The drive to better align data storage policies to business needs is spurring the development of new storage management tools. Two goals are improved efficiency of assets through better utilization and greater effectiveness of people through automation. These goals converge in a renewed effort underway by several vendors to reintroduce a technology that's been around for many years--hierarchical storage management (HSM).
This time-honored mainframe technology (see "When disk wasn't cheap") never caught on in the Windows and Unix worlds. But changes in technology suggest you should take another look at HSM. And if you're thinking of implementing HSM, consider how to integrate HSM into your open systems environments.
A solution in search of a problem? Several factors have combined to limit the adoption of HSM in open systems, notably:
- Dramatically falling prices for disk storage
- Distributed nature of open systems environments
- Fundamental characteristics of open system apps
This practice resulted in an increase in overall capacity, while utilization rates fell. Although this was wasteful, as long as the emphasis was on the cost of acquisition rather than the cost of management, it seemed reasonable. However, as administrative costs have begun to outstrip hardware costs, IT managers have renewed their interest in any option that can mitigate these costs.
The decentralized nature of open systems also discouraged the adoption of HSM. In the days of non-centralized, direct-attached storage (DAS), the opportunity to reallocate excess storage didn't exist. It wasn't worth the effort to recoup space from a particular system because there wasn't a way to effectively reassign it. With the onset of storage networks, reallocating storage has become more practical, so this objection no longer applies in many environments.
Nor does the issue of open systems' more interactive (vs. mainframe's) character. Open-systems applications tend to be highly interactive, whereas mainframes--to a large extent--perform huge quantities of batch processing. And the interactive nature of open-systems apps doesn't work well with HSM. If you directly applied the mainframe approach to open systems, when users attempted to access a document, for example, they'd be faced with an hourglass icon for several minutes. The potential increase in help desk calls alone is enough to discourage adoption of HSM. That problem is particularly apparent when tape is the target media for HSM data.
HSM in today's environment
So, is there a place for HSM? The answer is a qualified yes. Some reasons to consider HSM today are:
- To reduce costs of storage management
- To improve backup/restore performance
- To improve management of large e-mail repositories and other databases
|When disk wasn't cheap|
HSM also dramatically improves backup operations. In traditional backup environments, full backups are performed on a regularly. Studies have shown that a large percentage of files on file servers are rarely accessed after a few months, yet these files continue to impact the time required to perform backups and the amount of media consumed.
With HSM, these files would be migrated to tape with stubs--or fingerprints--left on primary storage, greatly reducing the size of the primary data stores. They would no longer be constantly backed up, thereby improving backup and recovery times and reducing tape consumption.
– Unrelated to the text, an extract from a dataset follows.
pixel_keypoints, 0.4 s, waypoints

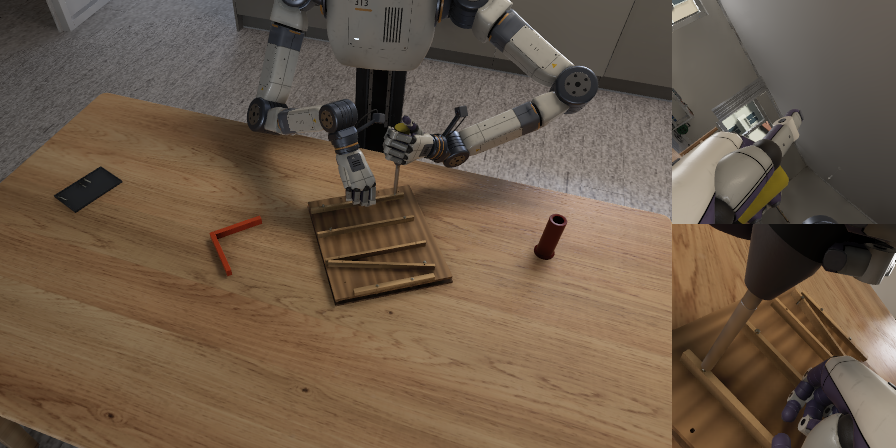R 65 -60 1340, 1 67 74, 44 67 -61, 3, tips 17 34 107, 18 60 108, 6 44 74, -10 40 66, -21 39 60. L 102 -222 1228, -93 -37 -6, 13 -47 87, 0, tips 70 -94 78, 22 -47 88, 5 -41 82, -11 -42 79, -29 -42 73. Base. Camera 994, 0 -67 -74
Similarly, a problem plaguing many environments today is the growth of e-mail and databases. Several vendors offer HSM-related products specifically designed for use with applications such as Microsoft Exchange or Oracle that enable the migration of old messages, attachments and infrequently accessed records to other media (see "Application-focused HSM/HSM-related products"). The promised result is a reduction in the size of the primary repositories.
Integrating an HSM solution into a storage management framework shouldn't be approached without evaluating the impact on the rest of the organization. You should consider four main questions:
How well do you know your data? There needs to be a solid understanding of the data being managed in order to establish appropriate policies that correctly align with the value of the data at risk. Simply determining that a file hasn't been accessed for a certain period of time isn't sufficient to make it a candidate for migration. A clearly defined data classification methodology with broad support within the organization is one requirement for a successful HSM implementation.
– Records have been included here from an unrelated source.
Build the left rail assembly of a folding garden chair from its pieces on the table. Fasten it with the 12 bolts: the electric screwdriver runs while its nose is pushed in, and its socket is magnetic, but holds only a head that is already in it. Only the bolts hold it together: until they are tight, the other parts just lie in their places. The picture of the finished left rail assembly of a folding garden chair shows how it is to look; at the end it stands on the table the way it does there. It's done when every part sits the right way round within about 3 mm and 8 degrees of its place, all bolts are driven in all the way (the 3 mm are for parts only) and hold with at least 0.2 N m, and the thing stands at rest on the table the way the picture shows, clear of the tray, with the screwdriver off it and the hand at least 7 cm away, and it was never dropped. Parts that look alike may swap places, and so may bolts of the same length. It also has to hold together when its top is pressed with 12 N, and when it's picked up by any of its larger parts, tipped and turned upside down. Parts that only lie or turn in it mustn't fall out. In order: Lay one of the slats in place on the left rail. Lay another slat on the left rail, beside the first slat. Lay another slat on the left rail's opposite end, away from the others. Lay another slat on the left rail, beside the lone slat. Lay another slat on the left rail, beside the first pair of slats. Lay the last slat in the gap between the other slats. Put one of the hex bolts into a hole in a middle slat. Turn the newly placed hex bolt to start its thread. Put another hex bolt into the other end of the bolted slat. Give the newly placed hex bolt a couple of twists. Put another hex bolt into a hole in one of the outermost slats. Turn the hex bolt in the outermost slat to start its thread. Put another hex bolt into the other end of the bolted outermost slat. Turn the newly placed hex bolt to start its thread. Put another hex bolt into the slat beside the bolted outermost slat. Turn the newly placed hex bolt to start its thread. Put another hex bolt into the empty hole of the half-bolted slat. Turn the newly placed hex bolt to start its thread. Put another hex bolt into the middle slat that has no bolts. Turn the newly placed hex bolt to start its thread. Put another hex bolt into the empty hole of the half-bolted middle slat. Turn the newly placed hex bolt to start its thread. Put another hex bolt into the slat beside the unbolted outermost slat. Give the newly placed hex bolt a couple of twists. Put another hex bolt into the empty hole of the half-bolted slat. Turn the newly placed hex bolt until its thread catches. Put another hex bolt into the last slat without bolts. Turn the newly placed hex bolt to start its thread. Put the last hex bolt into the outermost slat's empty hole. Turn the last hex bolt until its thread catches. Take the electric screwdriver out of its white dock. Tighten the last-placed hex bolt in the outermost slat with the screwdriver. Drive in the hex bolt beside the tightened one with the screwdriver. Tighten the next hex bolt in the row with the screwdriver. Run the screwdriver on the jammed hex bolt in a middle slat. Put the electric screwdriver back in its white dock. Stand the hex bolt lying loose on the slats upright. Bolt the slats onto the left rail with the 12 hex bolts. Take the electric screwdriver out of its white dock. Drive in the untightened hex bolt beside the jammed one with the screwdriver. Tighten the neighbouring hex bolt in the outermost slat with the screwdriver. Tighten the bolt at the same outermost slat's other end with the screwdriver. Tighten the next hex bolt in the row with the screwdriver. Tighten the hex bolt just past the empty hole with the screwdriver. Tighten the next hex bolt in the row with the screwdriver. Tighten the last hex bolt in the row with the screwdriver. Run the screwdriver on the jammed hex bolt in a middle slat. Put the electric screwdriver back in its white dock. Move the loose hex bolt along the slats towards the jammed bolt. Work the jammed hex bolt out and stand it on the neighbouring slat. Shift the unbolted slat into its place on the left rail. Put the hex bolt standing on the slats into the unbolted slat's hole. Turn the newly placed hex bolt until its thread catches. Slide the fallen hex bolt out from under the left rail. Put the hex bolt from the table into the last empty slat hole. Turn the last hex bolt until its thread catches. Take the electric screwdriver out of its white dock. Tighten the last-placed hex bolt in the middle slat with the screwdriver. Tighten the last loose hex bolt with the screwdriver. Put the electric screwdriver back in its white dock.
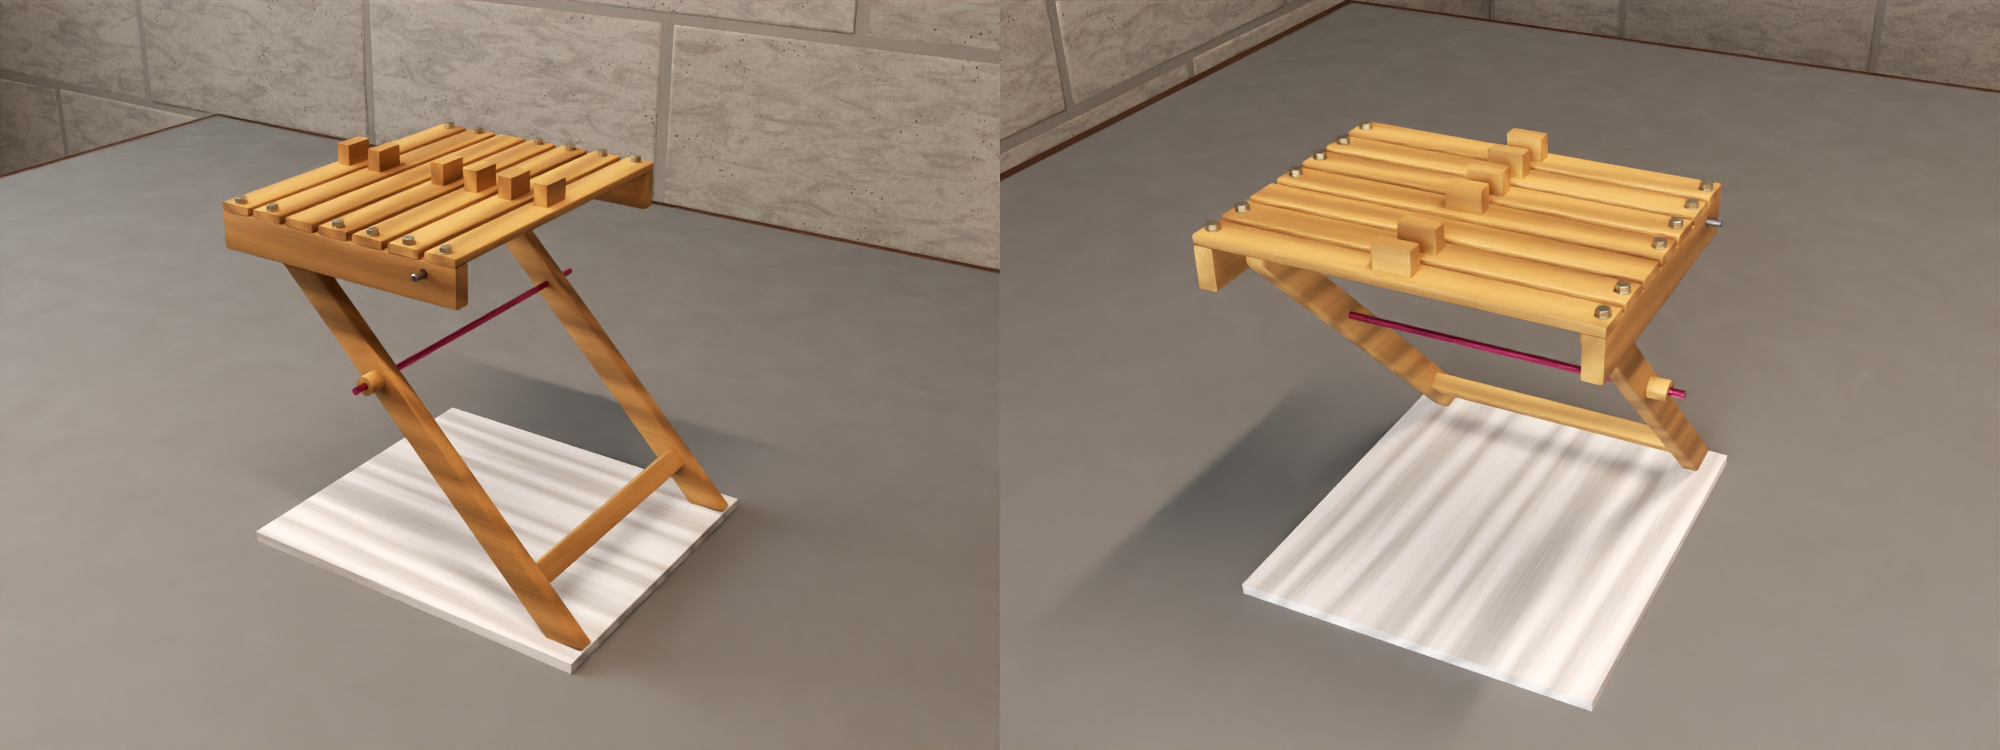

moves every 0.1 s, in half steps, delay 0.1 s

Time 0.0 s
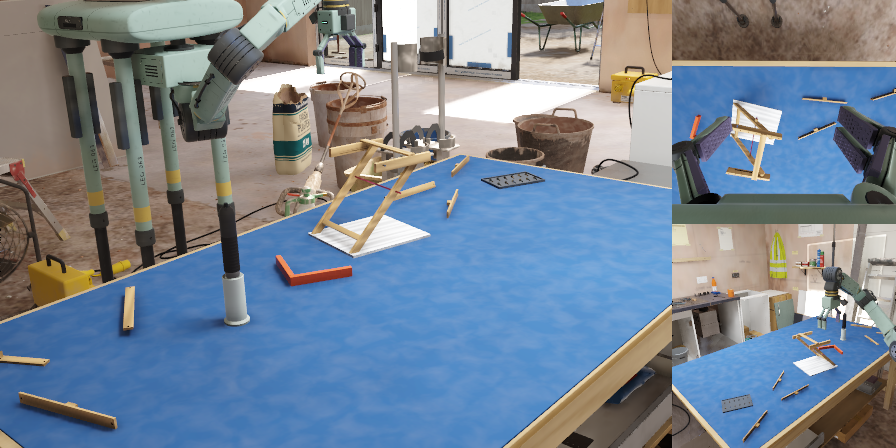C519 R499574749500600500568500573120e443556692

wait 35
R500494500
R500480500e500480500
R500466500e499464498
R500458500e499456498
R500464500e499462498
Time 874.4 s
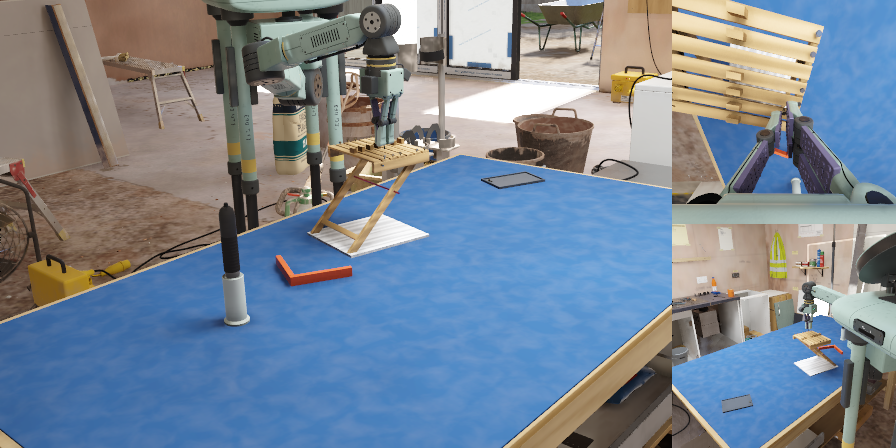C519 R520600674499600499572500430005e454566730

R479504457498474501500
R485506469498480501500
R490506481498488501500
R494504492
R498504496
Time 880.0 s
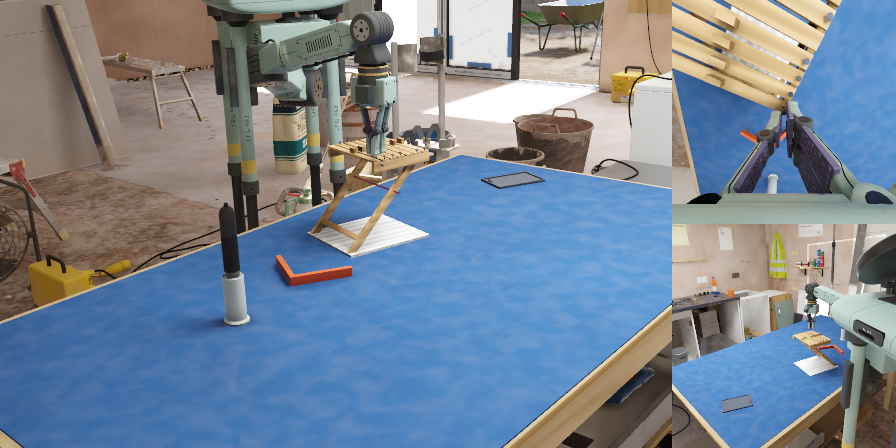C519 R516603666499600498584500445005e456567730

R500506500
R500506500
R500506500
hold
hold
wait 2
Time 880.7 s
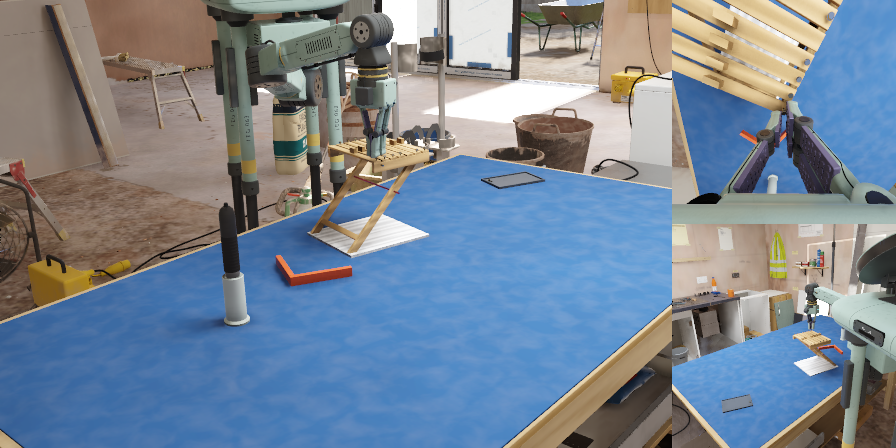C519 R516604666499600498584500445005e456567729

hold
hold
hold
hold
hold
What's the impact on users and applications? The impact of delays in accessing data needs to be understood before deploying HSM. Are delays acceptable? Can they be mitigated with near-line storage? Can your applications handle them appropriately?
How does HSM impact backup and other storage operations? It's important to understand what operational changes will be required to accommodate HSM. Also, where will HSM software or agents need to be deployed, and what's the impact?
How can I back out the HSM solution from the environment, if necessary? If HSM turns out to not be the right solution or there's a desire to change vendors, it's important to understand the level of effort and impact to return the environment to its non-HSM state.
With the evolution of storage networks, low-cost disk, and enhanced software offerings, HSM is worth another look. Application-focused HSM solutions, in particular, have the potential to provide some unique benefits. The success of these solutions depends on a clear understanding of requirements, benefits and risks.